To assess whether cancers have similar effects on the human immune system, the researchers also analysed publicly available data on immune markers in the blood of human breast cancer patients and compared them to data from healthy individuals. They found that cancer patients showed indicators of an altered immune system that were consistent with data from the new mouse study, suggesting the findings may have direct applications to improving human immunotherapies.
While different tumour types in the study had different effects on the immune system, a common feature identified by the researchers was diminishment of the immune system's capacity to mount a new immune response, an important consideration for fighting infection as well as cancer.
People with cancer are known to have weaker responses to both infection and vaccination, but it has been unclear to what extent this may be due to immunosuppressive effects of treatment rather than the cancer itself. The new UCSF study bolsters the evidence that cancer, before any treatment, can weaken the immune system's response to infection: the researchers found that mice with cancer had weakened immune responses to both viral and bacterial infection.

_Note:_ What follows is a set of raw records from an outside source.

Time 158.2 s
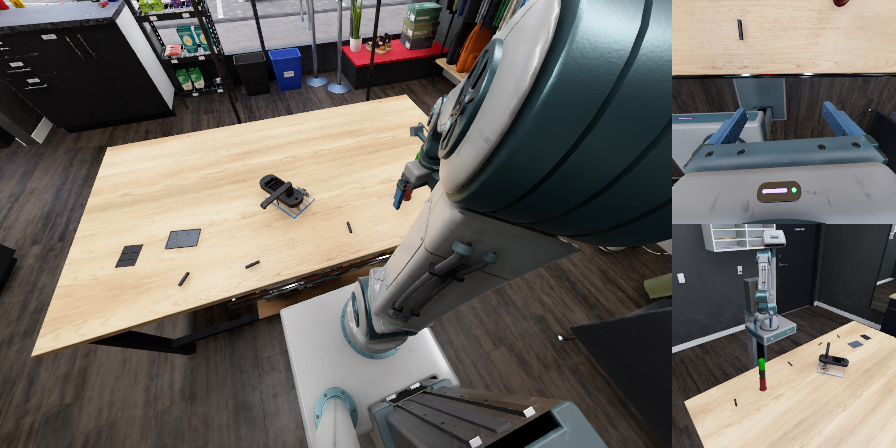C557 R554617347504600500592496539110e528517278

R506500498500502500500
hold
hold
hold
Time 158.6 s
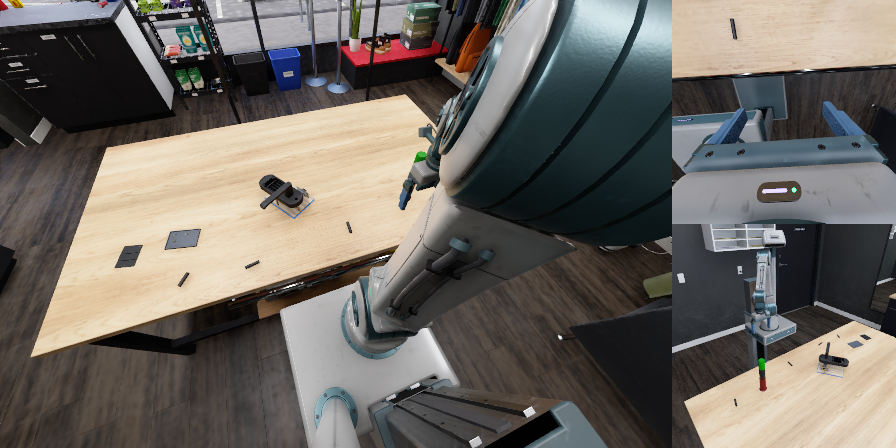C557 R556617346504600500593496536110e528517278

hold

Cancer immunotherapy is most effective in patients whose immune systems are already mounting an immune response; the treatment needs to be able to stimulate pre-existing immune system cells, especially "killer" T cells, in order to boost their ability to effectively attack tumour cells. However, the new research suggests that many tumours may render these treatments less effective by systemically reducing the number of immune cells available to be stimulated. "Our results demonstrate an unappreciated impairment of new cellular immune responses in the context of cancer," Spitzer said.
Tumour growth in the study was linked to reduced activation of immune cells known as antigen-presenting cells, a step that must occur in order for new T cells to become activated. Antigen-presenting cells grab onto a foreign target molecule, or antigen, and display it to other cells of the immune system, including T cells. The cells that detect the antigen target are thereby primed to expand their ranks and to attack any tumour or infectious pathogen that displays the same antigen.

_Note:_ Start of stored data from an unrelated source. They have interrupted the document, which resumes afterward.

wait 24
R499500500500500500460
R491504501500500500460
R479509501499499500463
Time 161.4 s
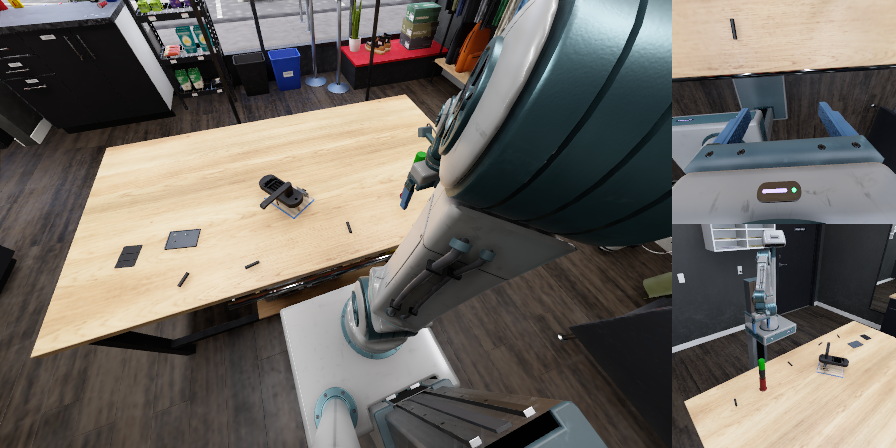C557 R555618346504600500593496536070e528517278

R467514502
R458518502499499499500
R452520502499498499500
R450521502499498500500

"Our study suggests that the antigen presenting cells may be significantly functionally altered in cancer patients, and that this alteration compromises immune responses," Hiam said.
The researchers determined that poor functioning of antigen-presenting cells in mice with cancer was responsible for the weakened response to infection. They were able to boost antigen-presenting cell activation and the immune response to infection by treating the mice with so-called "co-stimulatory molecules," which normally are made by the immune system.
"Going forward we see a time when cancer patients would receive a different formulation of the flu vaccine, for example, that a healthy person would not require, one that would activate antigen-presenting cells to produce a good immune response," Spitzer said.
"Our hope for the future is that results from this study will allow us to treat more patients with more effective immunotherapies that don't just target T-cells, but which also consider the context in which those T cells are residing, and the other types of cells they need to communicate with in order to become properly activated and to reject a tumour," added Spitzer.
Spitzer is collaborating with oncologists on clinical trials to explore treatments to re-activate antigen-presenting cells, including a phase II trial to treat pancreatic cancer.